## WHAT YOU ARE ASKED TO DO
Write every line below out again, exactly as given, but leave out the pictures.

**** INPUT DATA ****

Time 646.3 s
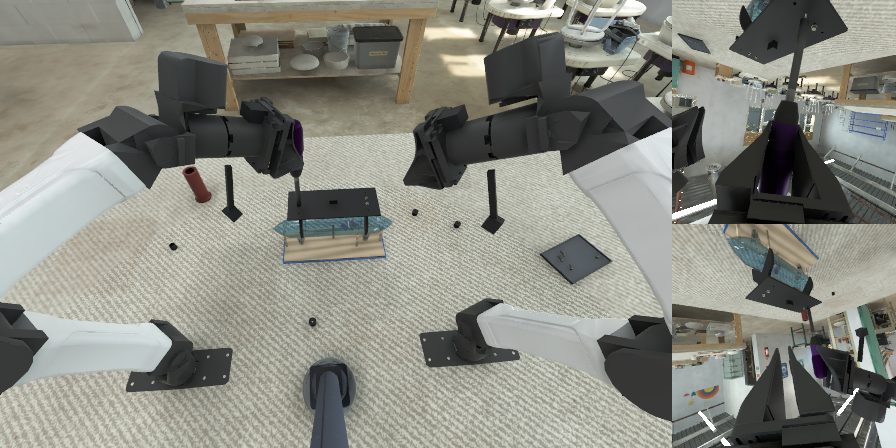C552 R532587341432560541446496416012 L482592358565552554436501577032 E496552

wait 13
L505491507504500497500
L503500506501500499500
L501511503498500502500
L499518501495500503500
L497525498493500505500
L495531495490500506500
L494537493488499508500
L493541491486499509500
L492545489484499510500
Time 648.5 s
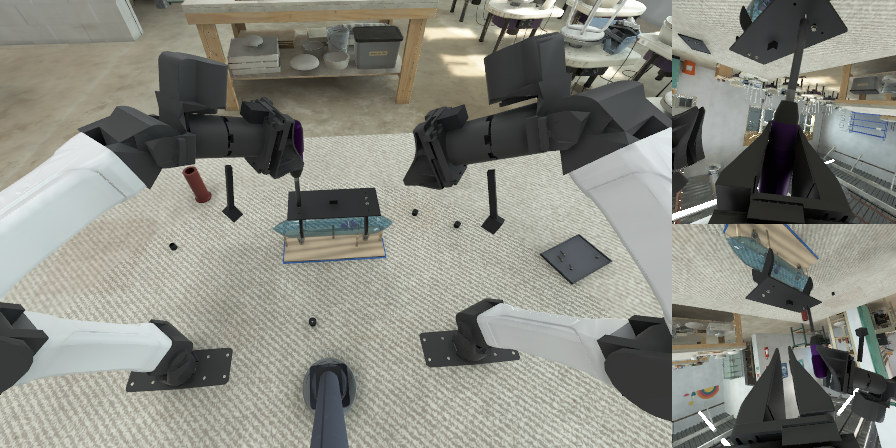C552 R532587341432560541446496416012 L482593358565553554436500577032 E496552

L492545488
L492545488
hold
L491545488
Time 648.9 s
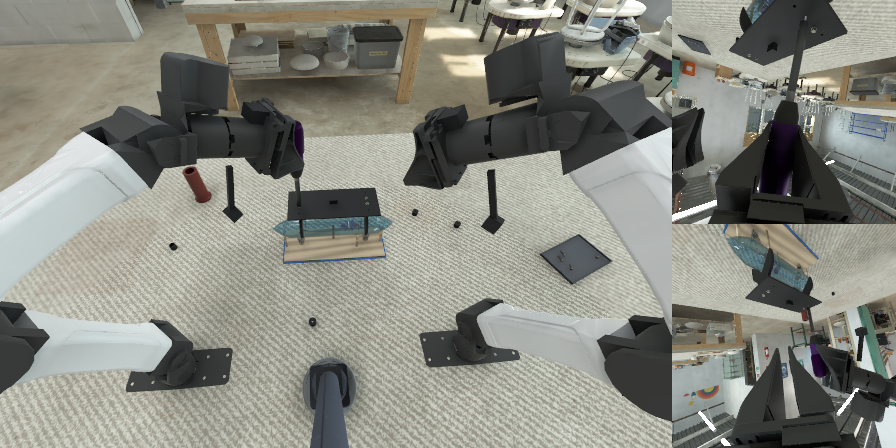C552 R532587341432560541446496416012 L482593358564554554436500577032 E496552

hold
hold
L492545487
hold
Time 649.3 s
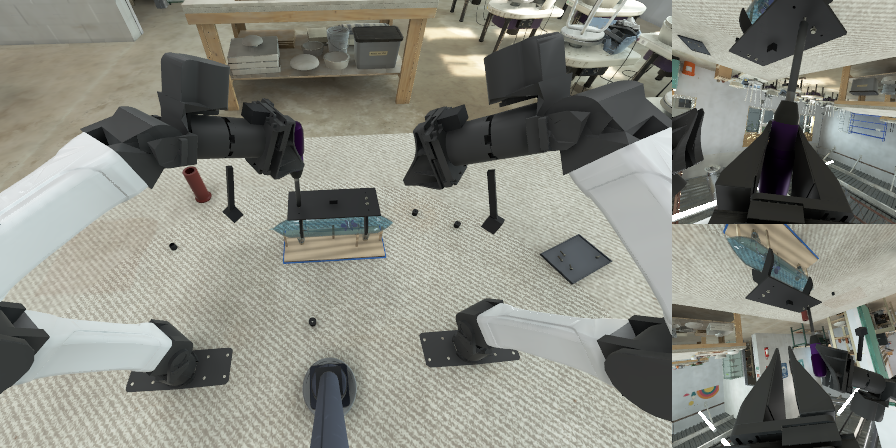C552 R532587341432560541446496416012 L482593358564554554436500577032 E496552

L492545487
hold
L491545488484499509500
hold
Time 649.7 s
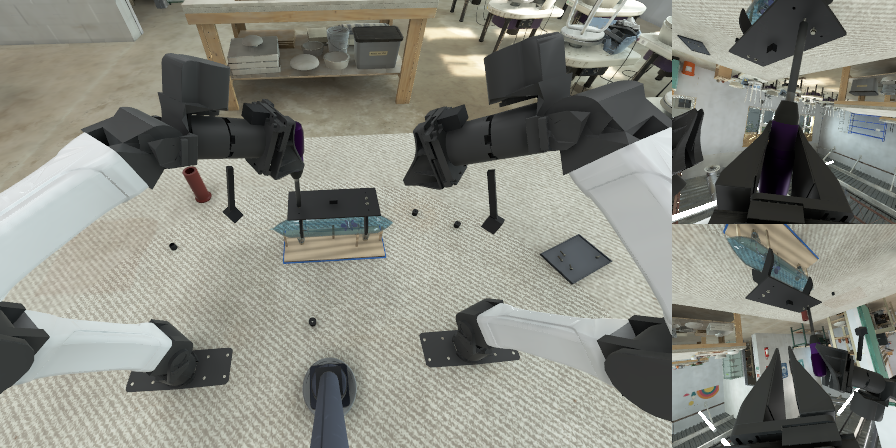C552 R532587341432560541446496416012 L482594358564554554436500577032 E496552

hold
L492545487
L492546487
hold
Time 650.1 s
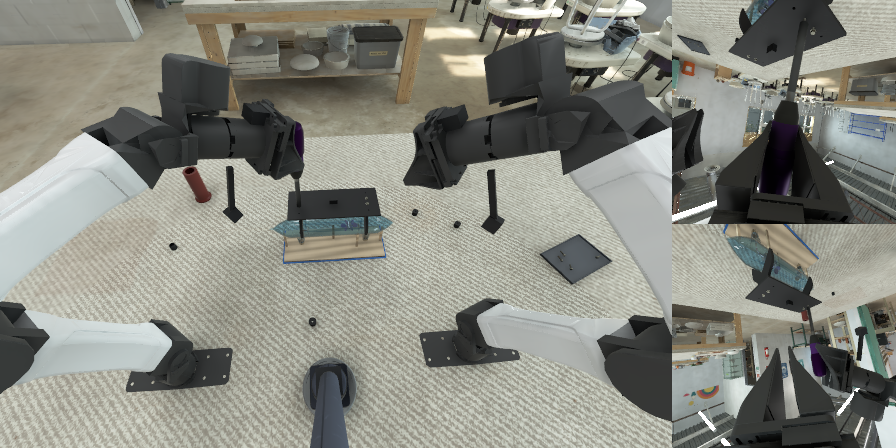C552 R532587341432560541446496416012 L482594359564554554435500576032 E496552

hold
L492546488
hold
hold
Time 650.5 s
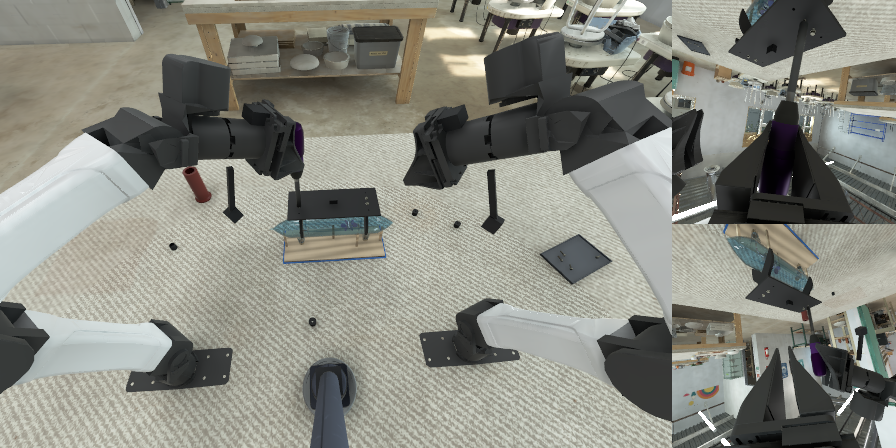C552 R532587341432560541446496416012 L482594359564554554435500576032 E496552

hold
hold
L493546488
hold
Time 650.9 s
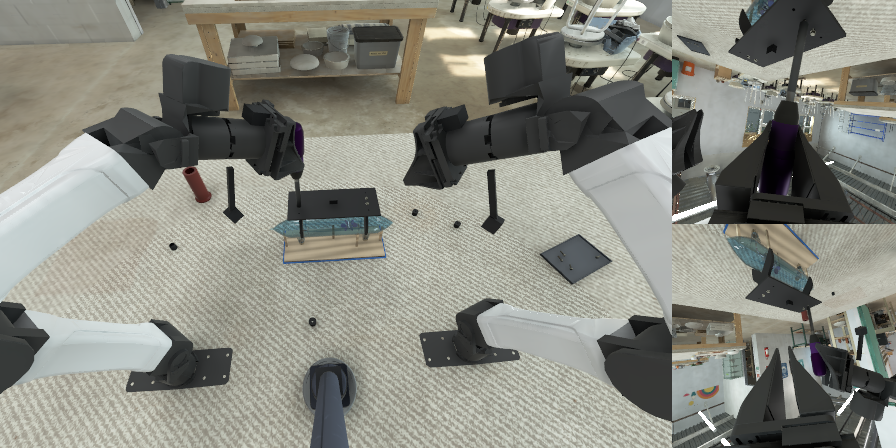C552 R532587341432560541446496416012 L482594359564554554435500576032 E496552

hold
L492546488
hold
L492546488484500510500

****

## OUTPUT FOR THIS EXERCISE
Time 646.3 s
C552 R532587341432560541446496416012 L482592358565552554436501577032 E496552

wait 13
L505491507504500497500
L503500506501500499500
L501511503498500502500
L499518501495500503500
L497525498493500505500
L495531495490500506500
L494537493488499508500
L493541491486499509500
L492545489484499510500
Time 648.5 s
C552 R532587341432560541446496416012 L482593358565553554436500577032 E496552

L492545488
L492545488
hold
L491545488
Time 648.9 s
C552 R532587341432560541446496416012 L482593358564554554436500577032 E496552

hold
hold
L492545487
hold
Time 649.3 s
C552 R532587341432560541446496416012 L482593358564554554436500577032 E496552

L492545487
hold
L491545488484499509500
hold
Time 649.7 s
C552 R532587341432560541446496416012 L482594358564554554436500577032 E496552

hold
L492545487
L492546487
hold
Time 650.1 s
C552 R532587341432560541446496416012 L482594359564554554435500576032 E496552

hold
L492546488
hold
hold
Time 650.5 s
C552 R532587341432560541446496416012 L482594359564554554435500576032 E496552

hold
hold
L493546488
hold
Time 650.9 s
C552 R532587341432560541446496416012 L482594359564554554435500576032 E496552

hold
L492546488
hold
L492546488484500510500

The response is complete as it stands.